All dcs have a genetic condition. Dd1 also has a heart problem and ds1 has many issues as well as genetic prob (allergies/ migraine/speech probs)
All 3 older dcs have reduced mobility and suffer pain fatigue and frequent joint dislocations.
Dd1 and ds1 receive dla.
Dd2 was also diagnosed with t1 diabetes last week.dh has been off work with no pay as I can't manage everything-the appts/physio and now inj and caring for the baby.
I don't drive and have no family who can help.up untill now dh has always worked but now I really need him here to help me with dcs-if they all have a bad day I can't manage
Dh really doesn't want to give up his job but I can't see any other way we can manage with the dcs disabilities.he said he needs to work or he will go mad at home.he wants to go back next week but I want him to give up so we can care for dcs together full time.
I feel so desperate and I need him to help me
vinegar I was going to say exactly the same thing. I can't believe anyone would do that.
This is totally the wrong board for this subject op. You are going to get flammed and get no practical support or advice.
Can you ask for this to be moved to Special Needs?

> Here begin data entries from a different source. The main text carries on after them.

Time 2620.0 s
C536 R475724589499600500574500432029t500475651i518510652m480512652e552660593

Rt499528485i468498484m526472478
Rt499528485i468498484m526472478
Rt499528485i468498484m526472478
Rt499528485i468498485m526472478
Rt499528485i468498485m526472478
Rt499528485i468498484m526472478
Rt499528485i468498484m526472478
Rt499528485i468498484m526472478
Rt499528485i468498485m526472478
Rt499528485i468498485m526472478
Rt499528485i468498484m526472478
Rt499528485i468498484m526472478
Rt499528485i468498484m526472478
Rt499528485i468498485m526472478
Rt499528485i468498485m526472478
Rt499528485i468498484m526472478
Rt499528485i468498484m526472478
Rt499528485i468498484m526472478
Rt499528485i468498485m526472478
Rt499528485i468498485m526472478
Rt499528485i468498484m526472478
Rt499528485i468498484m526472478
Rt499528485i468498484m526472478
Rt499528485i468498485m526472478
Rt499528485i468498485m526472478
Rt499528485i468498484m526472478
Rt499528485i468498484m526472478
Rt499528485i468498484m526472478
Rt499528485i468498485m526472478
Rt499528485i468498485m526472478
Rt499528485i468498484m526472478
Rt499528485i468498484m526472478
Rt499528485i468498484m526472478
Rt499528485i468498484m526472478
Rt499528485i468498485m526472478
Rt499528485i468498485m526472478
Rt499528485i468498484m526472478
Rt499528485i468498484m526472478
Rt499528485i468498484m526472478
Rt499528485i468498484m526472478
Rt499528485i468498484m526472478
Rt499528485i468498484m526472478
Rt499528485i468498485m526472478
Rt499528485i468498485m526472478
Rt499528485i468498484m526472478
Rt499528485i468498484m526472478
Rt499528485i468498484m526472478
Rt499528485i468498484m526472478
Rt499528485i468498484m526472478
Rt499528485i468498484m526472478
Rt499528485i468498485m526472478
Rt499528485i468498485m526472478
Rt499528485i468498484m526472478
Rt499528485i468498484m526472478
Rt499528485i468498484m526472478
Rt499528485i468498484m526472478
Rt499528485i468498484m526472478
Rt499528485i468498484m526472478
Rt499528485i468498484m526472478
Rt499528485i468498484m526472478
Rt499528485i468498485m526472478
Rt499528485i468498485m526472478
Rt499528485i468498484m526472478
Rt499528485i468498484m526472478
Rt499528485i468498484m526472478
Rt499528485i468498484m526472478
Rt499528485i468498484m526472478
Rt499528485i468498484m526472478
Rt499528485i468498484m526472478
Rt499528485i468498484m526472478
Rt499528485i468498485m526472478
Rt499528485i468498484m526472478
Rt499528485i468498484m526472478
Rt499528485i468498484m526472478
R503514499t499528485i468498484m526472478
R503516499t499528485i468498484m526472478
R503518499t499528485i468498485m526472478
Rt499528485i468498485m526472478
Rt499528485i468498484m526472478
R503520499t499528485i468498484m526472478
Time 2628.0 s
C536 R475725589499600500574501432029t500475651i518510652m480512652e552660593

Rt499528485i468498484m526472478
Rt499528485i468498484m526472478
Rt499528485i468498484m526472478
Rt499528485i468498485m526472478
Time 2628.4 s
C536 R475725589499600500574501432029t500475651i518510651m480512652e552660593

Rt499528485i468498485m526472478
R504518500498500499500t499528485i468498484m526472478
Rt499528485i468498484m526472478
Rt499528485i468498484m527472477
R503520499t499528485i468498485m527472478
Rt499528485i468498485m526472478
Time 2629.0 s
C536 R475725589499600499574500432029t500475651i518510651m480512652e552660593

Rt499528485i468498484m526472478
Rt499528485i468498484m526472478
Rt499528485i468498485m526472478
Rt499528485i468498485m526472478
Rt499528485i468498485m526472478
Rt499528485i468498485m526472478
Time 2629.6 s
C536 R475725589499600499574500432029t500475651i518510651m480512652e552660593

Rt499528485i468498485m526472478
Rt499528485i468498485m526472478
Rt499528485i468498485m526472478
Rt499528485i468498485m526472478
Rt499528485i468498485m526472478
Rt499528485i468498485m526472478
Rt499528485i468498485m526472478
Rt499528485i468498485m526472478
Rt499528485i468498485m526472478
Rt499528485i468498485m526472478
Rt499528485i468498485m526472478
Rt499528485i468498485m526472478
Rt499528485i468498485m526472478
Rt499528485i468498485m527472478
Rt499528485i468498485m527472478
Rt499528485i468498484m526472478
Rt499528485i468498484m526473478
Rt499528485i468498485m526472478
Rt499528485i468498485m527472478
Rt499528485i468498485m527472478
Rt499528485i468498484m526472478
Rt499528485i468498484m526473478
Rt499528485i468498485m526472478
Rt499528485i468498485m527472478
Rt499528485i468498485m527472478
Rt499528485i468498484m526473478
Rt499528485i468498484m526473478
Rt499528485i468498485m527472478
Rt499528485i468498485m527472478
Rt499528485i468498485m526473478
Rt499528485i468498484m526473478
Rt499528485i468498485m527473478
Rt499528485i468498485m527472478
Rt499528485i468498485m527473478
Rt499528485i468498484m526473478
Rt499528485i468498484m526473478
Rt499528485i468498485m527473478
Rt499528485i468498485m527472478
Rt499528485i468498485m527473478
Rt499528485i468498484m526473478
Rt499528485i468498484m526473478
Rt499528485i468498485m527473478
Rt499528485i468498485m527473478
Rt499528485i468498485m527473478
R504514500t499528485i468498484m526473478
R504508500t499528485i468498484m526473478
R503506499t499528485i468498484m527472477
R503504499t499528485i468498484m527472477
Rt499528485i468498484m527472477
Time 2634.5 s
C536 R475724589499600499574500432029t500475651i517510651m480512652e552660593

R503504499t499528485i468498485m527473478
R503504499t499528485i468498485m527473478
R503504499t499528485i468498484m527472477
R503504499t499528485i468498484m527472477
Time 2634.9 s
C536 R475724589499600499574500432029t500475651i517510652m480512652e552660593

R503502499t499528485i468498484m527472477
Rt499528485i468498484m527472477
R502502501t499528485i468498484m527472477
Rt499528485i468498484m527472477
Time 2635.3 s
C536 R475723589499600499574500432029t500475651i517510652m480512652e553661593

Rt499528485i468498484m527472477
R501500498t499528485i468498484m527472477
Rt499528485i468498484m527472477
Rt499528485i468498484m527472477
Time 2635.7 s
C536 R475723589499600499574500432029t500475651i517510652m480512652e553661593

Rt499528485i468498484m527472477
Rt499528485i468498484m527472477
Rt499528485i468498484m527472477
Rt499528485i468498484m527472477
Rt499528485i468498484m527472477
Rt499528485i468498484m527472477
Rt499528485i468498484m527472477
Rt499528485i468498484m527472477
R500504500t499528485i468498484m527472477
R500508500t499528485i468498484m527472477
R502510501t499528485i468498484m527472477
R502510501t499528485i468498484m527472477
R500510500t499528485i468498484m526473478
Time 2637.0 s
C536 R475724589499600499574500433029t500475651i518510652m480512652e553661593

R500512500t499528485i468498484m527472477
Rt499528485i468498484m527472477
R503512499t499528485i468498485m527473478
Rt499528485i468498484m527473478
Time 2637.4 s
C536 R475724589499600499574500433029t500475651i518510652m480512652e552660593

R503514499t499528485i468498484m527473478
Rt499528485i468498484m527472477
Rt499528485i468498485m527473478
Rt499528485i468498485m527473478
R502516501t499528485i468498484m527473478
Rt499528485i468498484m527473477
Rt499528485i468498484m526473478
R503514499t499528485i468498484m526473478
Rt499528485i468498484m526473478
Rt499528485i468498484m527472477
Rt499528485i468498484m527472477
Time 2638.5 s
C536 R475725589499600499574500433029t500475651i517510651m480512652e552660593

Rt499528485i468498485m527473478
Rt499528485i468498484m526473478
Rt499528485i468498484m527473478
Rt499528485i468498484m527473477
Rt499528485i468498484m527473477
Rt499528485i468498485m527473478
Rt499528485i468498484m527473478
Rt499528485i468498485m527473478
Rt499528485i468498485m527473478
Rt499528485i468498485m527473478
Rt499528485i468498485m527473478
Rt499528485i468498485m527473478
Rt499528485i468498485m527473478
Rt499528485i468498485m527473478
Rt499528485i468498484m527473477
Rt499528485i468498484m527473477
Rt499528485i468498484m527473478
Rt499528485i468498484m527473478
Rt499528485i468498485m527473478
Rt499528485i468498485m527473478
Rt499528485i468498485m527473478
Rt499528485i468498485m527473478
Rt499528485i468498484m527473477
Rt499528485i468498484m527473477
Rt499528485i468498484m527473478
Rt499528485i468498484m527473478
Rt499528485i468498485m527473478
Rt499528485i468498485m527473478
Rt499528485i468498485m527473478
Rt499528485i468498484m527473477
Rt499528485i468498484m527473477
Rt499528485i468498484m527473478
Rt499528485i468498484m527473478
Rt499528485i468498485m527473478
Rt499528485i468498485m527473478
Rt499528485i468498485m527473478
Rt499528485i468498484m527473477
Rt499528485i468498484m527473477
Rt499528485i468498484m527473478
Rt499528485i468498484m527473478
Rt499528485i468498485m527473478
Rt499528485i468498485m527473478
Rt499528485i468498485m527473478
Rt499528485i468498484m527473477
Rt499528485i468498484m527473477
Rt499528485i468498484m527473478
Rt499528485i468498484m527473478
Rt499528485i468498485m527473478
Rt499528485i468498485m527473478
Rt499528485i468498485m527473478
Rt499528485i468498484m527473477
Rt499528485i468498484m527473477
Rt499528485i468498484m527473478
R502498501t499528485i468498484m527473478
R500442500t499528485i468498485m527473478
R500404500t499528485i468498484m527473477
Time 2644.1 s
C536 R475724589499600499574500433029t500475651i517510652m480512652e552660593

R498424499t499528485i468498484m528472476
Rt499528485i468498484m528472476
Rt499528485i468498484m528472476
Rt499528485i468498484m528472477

What you are going through is very difficult and there is not going to be a one fit solution.
If you weren't managing before, then why did you choose to bring a fourth child into that, especially knowing that s/he is likely to have a genetic condition.
Sorry to be harsh, but that does sound selfish.
Is breast feeding the only thing holding you back from taking a part time job to get out of the house? You can express or start bottle feeding to make things easier for yourself. Share the load of work between yourself and your DH.
OP, I really think AIBU is the wrong place to post. You will get a load of
arseholes agressive people who just want a fight flaming you, and I suspect it could end up bing quite upsetting.
They'll tell you it's all your own fault for having 4 kids, but really, what's the point in saying that? The kids exist now, what you're asking is for advice on what to do with your current situation, not whether you should have made the choices you did in before! You can't change the past!
If you genuinely want advice I suggest you post on the SN board or somewhere kinder.
And please, remember you don't need to justify yourself to anyone here. We are just randoms on the internet!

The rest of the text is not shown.